I have thought a little bit about the advantages a bisection search has but I have convinced myself, perhaps erroneously, that it is not going to outperform the cubic formula due to some tricky cases where the threshold is intersecting the same spline piece twice. Since this is a pretty plausible case I feel like the cubic formula will outperform a bisection search. If this is not true, a bisection search is going to be easier to write and probably cheaper on average than the cubic formula. Newton-Raphson has the best convergence but I don't think it's really great in this case since you already lack a good estimate. However an initial bisection search followed by Newton-Raphson would be dynamite for convergence, but I think in the case of a cubic you're going to be performing very close to the same number of operations, so again I'm guessing the cubic formula will win.
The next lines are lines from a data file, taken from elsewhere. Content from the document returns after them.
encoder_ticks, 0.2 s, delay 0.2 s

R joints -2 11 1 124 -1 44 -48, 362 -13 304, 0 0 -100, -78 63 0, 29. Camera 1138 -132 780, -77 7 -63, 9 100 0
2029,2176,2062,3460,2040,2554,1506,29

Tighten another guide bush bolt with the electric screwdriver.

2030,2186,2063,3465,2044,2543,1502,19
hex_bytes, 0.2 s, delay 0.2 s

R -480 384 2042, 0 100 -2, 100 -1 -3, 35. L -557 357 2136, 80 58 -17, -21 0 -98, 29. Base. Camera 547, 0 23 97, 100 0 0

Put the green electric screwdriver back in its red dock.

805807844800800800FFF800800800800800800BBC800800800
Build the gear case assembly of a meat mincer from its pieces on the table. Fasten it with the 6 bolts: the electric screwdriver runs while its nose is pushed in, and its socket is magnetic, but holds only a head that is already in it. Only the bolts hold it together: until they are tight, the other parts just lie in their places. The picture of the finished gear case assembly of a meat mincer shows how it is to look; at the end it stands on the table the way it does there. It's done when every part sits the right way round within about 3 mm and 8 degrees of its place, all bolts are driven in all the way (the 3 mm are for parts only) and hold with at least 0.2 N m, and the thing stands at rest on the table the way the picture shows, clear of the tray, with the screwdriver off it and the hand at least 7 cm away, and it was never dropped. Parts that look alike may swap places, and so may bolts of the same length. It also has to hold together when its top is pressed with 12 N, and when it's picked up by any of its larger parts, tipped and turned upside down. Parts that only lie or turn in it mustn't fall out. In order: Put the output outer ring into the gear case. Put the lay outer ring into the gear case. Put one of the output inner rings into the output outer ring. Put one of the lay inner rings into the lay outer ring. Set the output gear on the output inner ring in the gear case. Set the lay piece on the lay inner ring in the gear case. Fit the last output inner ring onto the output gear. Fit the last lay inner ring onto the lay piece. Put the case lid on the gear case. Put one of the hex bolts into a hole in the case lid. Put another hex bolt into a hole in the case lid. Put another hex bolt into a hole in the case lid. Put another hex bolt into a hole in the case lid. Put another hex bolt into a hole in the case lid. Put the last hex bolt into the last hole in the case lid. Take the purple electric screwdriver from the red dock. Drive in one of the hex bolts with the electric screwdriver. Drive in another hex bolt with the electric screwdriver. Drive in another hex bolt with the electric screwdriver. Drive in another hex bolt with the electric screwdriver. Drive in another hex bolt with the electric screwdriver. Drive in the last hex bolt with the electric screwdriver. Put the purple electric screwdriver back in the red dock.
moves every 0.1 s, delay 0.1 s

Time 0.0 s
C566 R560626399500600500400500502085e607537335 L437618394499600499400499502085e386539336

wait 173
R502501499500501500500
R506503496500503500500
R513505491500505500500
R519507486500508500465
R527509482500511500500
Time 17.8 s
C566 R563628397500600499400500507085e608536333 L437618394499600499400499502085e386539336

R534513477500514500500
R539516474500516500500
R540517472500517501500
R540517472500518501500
The cubic formula requires a lot of multiplications and some complex arithmetic so it's really not clear to me which is best, and from a numerical standpoint I definitely have no idea. I am posting this mostly because no one else has responded and maybe a little answer is better than nothing.
But, I'm not 100% clear if you have to find all the intersecting points, or just one intersecting point. If you only need to find one intersecting point for purposes of synchronizing, please use bisection and Newton's method. It's going to win.
If you want to give a shot at the cubic formula, you'll want to get your hands on the spline coefficients by modifying the library to make the coefficient vectors public and in the meantime get a solid complex number library if you don't already have it. You'll be taking the cube root of a negative number.
If your spline has coefficients $ax^3 + bx^2 + cx + D$ and your threshold is at $y = Y$ then you want to find the zeros of $ax^3 + bx^2 + cx + d$ where $d = D-Y$.
Calculate the discriminant $\Delta = 18abcd - 4b^3d + b^2c^2 - 4ac^3 -27a^2d^2$. You want this to know whether your cubic has one or three real roots. I guess it is theoretically possible you could get some floating point magic to have a double root ($\Delta = 0$).
Then use the form $x_k = -\frac{1}{3a}(b + \zeta^kC + \frac{\Delta_0}{\zeta^k C})$ for $k = 0,~ 1,~ 2$. Note wiki's comment about simplifying the calculation of $C$ since you calculated the discriminant.
So your formula gives you three roots, and your discriminant says you have
A double root.
a. The two roots which are very close in magnitude are in your range. This means your threshold is right on the tip of a peak or trough. I think there's absolutely no harm in ignoring this case.
b. The two roots which are very close in magnitude, only one is in your range. You can probably ignore this case as well.
c. The third root not close in magnitude is in your range. Well, you've got it, discard the imaginary part as floating point error.
Just in case this wasn't enough for you, I have to note that the library stores its coefficients in the form $a(x-x_i)^3 + b(x-x_i)^2 + c(x-x_i) + y_i$. So to know whether the root is "in range" you have to translate it by the window you're currently in.